The question with Gannett is how many of its problems are simply part of the overall local news crisis and how many are of its own making. Tim Franklin, senior associate dean and the John M. Mutz Chair in Local News at Northwestern’s Medill School, tweeted:

As it turned out, Lee did reasonably well, which Chris Krewson, executive director of Local Independent Online News (LION) Publishers noted in a response to Franklin.

I would argue that though the challenges facing community journalism are very real, there are some unique factors at work with the current iteration of Gannett, which lost its way in the cradle back when GateHouse Media was born. GateHouse and Gannett merged a few years ago, but it was essentially a takeover by GateHouse, which has been pillaging its local titles for the past 15 or so years. Gannett’s schemes to overcome the mess in which it finds itself strike me as harebrained. Its plan to pursue sports betting isn’t going well, as Edmonds reports. Then there is its dream of getting into nonfungible tokens (NFTs). Seriously?

Gannett’s flagship is USA Today, which is still a solid paper. If I had to guess, I’d say they’ll leave it pretty much alone so that they can use it as a wire service to fill up their regional and local papers. I mean, even more than they’re already doing.
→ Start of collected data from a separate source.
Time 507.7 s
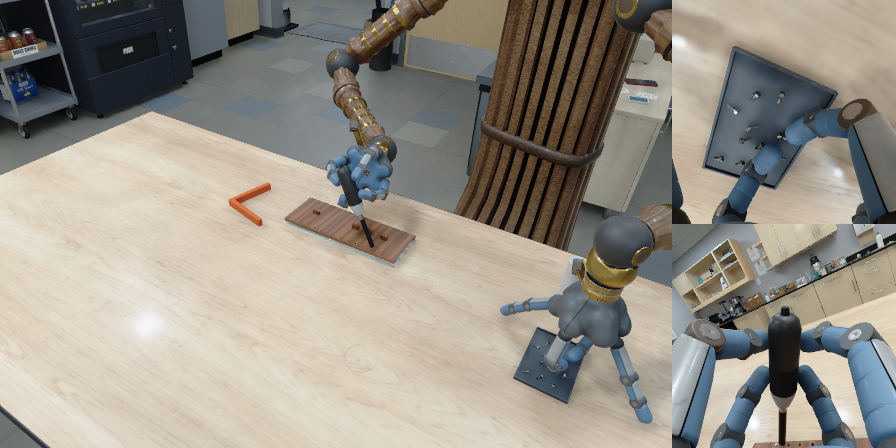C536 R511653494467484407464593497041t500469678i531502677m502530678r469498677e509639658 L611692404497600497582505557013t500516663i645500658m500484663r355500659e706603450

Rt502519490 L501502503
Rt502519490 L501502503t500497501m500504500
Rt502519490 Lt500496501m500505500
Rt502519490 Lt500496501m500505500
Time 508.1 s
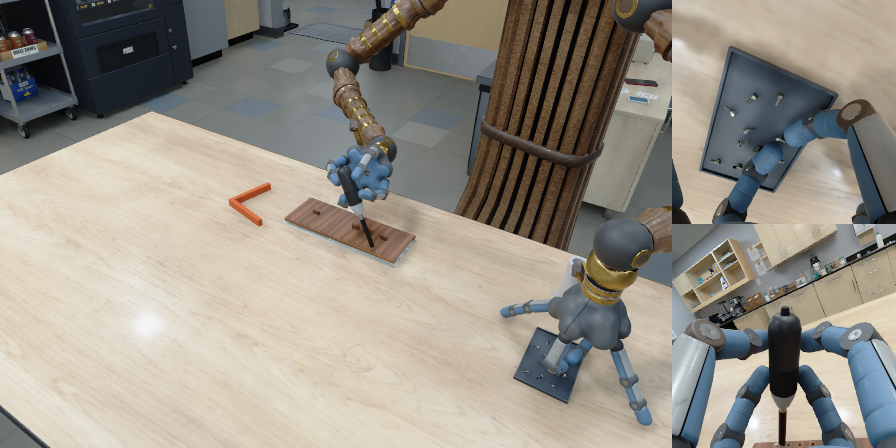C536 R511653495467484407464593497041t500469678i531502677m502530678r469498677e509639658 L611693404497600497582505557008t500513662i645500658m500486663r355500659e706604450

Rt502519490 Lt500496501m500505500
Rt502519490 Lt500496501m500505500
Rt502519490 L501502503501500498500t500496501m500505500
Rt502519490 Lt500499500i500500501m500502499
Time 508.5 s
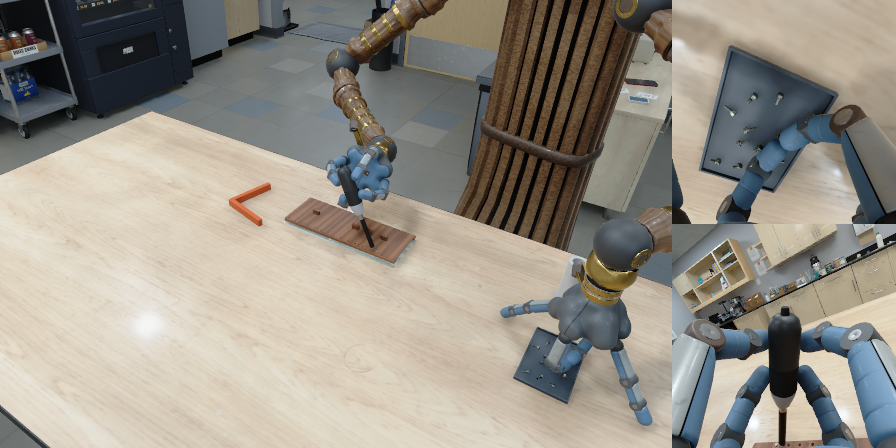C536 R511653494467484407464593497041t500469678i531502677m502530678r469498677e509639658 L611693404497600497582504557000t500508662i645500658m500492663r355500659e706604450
Sadly, Gannett’s journalists have been on a roll, with reporters at the Indianapolis Star and The Columbus Dispatch breaking the story about a pregnant 10-year-old rape victim — and then confirming it when it was questioned by right-wing propagandists and by Washington Post fact-checker Glenn Kessler. The Austin American-Statesman obtained and published video of the police (non)response to the school shootings in Uvalde, Texas, after editing out the children’s screams. This is outstanding journalism, and soon Gannett will have fewer journalists.

Gannett’s greed and incompetence are going to mean fewer jobs for reporters and less coverage for local communities. It’s an ongoing tragedy, but it does open up possibilities for entrepreneurs who are looking to start new projects.